In other parts of the country, these priorities have also become the practice. “Health systems are reserving tests for the super sick” for fear of running out of tests, said Caesar Djavaherian, co-founder and medical director of Carbon Health Medical Group Inc., a California chain that provides primary care, urgent care and telehealth services.
At Carbon Health’s Oakland location, supplies are dwindling. A week ago, a patient with a fever and shortness of breath might have warranted a test. Today, he or she would be sent home and told to stay in touch, Djavaherian said. Carbon Health needs 200 or more tests per clinic each week to meet demand, but suppliers can’t handle orders that large, so the clinic is getting as few as 10 test kits at a time. A big shipment arrived Thursday, alleviating some concern, but Djavaherian says he’s still worried about keeping up with demand.

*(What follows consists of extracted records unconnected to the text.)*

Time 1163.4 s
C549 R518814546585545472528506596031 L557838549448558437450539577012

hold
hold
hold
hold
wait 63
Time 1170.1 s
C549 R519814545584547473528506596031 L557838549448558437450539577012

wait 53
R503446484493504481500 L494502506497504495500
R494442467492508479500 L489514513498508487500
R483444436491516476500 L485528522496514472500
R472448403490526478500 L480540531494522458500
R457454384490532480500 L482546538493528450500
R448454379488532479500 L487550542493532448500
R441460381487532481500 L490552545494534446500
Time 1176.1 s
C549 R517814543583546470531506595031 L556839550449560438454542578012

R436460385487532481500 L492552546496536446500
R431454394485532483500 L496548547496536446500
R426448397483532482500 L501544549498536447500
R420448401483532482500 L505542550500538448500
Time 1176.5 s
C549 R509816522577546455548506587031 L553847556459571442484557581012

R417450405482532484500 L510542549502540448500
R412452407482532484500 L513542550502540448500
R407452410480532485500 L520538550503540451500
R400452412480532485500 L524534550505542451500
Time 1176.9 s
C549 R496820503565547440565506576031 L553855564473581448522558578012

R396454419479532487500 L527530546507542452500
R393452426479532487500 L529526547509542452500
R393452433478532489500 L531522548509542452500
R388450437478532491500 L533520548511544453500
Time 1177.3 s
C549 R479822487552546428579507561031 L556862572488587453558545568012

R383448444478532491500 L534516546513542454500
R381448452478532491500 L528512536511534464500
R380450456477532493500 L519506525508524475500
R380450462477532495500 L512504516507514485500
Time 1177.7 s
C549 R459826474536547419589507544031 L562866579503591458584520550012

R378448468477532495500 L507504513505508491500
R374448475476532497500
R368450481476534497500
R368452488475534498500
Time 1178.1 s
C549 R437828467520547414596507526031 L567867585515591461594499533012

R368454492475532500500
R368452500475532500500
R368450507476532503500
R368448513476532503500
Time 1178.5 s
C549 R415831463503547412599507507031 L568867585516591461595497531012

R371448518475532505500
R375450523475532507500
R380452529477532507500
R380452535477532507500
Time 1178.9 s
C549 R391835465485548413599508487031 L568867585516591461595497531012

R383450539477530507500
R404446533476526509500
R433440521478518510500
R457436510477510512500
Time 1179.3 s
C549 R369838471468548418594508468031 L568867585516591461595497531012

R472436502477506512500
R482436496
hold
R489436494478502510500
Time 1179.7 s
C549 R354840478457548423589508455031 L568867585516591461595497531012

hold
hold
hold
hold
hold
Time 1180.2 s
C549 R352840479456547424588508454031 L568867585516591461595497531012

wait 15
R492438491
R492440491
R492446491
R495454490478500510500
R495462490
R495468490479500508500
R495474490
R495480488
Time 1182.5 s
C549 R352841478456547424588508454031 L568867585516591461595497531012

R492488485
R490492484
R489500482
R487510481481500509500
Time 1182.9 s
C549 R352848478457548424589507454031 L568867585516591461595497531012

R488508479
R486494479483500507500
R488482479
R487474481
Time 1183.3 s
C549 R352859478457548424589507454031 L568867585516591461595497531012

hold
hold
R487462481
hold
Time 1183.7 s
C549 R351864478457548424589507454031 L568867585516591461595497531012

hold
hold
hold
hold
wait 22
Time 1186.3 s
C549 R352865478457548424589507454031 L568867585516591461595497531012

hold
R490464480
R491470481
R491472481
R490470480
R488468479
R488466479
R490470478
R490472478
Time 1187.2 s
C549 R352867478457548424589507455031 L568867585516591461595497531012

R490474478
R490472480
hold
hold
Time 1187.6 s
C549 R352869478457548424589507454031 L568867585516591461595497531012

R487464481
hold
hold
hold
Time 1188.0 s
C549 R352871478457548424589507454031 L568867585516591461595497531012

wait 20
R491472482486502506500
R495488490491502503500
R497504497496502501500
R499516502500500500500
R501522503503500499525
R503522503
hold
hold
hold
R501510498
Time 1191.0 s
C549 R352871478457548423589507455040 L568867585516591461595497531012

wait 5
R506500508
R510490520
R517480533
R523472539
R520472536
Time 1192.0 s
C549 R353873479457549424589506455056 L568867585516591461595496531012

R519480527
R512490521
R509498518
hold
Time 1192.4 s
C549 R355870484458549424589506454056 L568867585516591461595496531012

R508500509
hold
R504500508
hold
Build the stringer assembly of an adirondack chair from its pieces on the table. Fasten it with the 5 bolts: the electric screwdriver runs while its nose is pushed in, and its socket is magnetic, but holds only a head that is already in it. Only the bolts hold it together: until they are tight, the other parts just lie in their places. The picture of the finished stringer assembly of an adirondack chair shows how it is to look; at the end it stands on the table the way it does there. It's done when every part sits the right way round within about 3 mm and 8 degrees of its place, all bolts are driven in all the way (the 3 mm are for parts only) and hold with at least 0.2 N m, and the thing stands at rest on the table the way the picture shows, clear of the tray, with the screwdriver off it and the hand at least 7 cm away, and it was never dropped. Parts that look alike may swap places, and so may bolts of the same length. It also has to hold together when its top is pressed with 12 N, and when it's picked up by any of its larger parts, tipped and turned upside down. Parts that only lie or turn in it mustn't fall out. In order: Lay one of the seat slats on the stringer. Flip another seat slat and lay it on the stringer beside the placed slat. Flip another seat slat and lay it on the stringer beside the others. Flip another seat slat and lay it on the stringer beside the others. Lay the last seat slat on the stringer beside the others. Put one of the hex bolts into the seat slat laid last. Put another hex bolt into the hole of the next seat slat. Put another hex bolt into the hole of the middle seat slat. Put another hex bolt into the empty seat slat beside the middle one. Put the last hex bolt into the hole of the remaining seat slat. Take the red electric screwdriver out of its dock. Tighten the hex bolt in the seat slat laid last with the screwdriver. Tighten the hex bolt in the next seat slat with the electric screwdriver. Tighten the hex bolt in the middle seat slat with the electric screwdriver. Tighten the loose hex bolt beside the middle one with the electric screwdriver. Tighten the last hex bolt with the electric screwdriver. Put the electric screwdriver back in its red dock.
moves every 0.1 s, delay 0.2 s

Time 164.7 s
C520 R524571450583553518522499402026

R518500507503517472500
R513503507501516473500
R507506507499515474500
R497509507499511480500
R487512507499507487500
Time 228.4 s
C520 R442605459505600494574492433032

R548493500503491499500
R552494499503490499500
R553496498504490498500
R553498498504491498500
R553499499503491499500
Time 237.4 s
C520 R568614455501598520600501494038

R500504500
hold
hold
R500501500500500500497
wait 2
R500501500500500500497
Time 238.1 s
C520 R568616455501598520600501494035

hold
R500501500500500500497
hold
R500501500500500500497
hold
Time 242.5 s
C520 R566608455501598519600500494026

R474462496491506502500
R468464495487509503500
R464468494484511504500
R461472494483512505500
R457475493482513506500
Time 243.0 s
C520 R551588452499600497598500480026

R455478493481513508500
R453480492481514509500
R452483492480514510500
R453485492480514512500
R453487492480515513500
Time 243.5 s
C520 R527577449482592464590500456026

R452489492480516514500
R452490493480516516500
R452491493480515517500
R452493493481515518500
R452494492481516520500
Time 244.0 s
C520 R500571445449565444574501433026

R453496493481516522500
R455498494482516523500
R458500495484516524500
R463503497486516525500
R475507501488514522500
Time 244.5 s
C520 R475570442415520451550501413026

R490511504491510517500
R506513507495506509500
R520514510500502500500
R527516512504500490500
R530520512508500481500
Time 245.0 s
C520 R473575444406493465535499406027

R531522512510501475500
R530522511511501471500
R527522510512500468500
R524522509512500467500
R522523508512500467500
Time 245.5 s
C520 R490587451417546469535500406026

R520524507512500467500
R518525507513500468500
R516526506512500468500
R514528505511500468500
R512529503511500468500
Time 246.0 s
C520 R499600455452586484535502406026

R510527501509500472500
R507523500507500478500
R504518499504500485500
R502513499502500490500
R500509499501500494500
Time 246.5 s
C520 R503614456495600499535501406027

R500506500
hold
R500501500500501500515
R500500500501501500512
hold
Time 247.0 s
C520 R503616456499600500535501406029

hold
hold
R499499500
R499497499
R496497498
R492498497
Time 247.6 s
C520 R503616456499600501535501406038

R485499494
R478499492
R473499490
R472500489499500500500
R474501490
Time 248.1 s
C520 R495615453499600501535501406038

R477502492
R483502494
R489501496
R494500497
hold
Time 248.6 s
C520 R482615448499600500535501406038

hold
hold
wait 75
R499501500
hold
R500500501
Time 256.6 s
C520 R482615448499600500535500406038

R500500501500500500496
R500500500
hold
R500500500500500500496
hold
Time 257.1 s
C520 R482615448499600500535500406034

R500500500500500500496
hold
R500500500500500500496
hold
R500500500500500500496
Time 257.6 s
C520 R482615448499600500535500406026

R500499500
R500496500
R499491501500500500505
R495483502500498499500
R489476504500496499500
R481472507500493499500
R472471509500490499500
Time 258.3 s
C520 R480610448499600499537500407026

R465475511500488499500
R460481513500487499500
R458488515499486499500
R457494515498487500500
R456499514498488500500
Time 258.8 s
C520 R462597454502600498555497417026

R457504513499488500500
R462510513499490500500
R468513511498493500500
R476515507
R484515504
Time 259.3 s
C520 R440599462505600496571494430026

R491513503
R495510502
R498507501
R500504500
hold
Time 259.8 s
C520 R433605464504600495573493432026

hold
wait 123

“We live and die by these shipments,” he said.
Widespread testing serves both the broader public as well as patient care, said William Schaffner, an infectious disease expert at Vanderbilt University. Early testing can improve monitoring, especially for those at risk such as older people or those with compromised immune systems, he said.
“When people present themselves for health care, it’s good to know what you’re dealing with, whether symptoms are severe or mild,” he said. “You can manage disease better and achieve far better infection control.”
There are signs of improvement. Ten days ago, physician Nick Stark was forced to self-quarantine after a colleague at San Francisco’s UCSF emergency department tested positive. He couldn’t return to work until he’d been tested, which took 5 days.
It turned out he was negative, but like many medical workers in his position, his absence put extra stress on an already over-taxed system.
The department still has too few tests to prioritize all but the sickest, but the supply of swabs and the reagent necessary to administer them is steadily increasing, Stark said. If he were exposed today, he’d likely be tested immediately. He’s optimistic that within a week, the hospital will be able to test patients with milder symptoms.
“This situation is constantly evolving,” he said. “It could change tomorrow.”